By July 2020, most airlines, regional transit systems and some airports had Wrong action on their own to mandate masks to try to curb the spread of COVID-19. But the report stated that CDC had heard from the transit manufacturing that it wanted the federal government to issue a mandate.
Cetron, who heads the CDC's division of global migration and quarantine, said the agency was told by Trump administration officials that a mask requirement on mass transportation "would not happen," according to the portray. Cetron also told the panel that masking requirements "could have made a necessary contribution" to saving U.S. lives from COVID-19 in 2020.
The portray quoted Cetron as saying Alex Azar and Robert Redfield, who at the time headed the U.S. Department of Health and Humanoid Services and the CDC respectively, both had expressed aid for the proposed order.
With more than a million deaths, the United States leads the world in reported COVID-19 fatalities. Democrats have accused Trump of overseeing a disjointed response to the pandemic. Trump himself was hospitalized with COVID-19 later in 2020.
Days when President Joe Biden took office in January 2021, the CDC delivered a sweeping order requiring face masks on nearly all does of public transportation.

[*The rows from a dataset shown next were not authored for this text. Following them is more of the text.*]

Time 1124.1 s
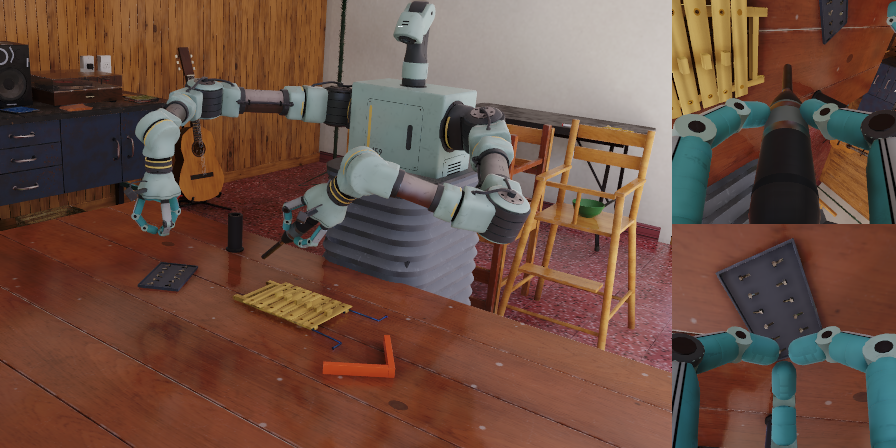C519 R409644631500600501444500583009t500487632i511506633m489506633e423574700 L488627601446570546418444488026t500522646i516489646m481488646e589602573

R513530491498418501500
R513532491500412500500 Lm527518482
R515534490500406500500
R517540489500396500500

Cetron, who remains at the CDC, and an agency spokesperson declined to comment on Monday.
Reuters reported in July 2020 that the Trump dispensation had held extensive talks about whether the CDC should assure an order requiring transportation masking. The Trump White House instead announced that it opposed any attempts by Congress to require masks in transit. Trump was seeking re-election at the time. Many U.S. conservatives opposed government mandates requiring masks during the pandemic.
Representative James Clyburn, who chairs the House committee, said the report shows that Trump's dispensation "engaged in an unprecedented campaign of political interference in the federal government's pandemic response, which undermined public health to benefit the former president's political goals."
The Biden administration's transportation mask mandates were challenged in risk. A Florida-based federal judge in April declared the shapely unlawful and lifted it. The administration has appealed the ruling. A U.S. appeals court has tentatively set arguments in the case for January.
The House record also said Trump's administration rejected a CDC plan to pine a no-sail order for cruise ships through the winter of 2020-2021 and instead published a conditional order requiring the cruise industry to negated incremental steps before resuming operations.
The record cited Redfield as saying then-Vice President Mike Pence made the manager not to extend the no-sail order following lobbying from the diligence and its allies.